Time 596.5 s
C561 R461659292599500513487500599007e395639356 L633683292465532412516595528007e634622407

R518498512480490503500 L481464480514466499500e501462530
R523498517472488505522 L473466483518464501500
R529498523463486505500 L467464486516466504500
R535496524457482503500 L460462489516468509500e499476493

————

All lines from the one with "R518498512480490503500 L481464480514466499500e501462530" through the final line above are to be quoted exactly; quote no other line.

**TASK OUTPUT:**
R518498512480490503500 L481464480514466499500e501462530
R523498517472488505522 L473466483518464501500
R529498523463486505500 L467464486516466504500
R535496524457482503500 L460462489516468509500e499476493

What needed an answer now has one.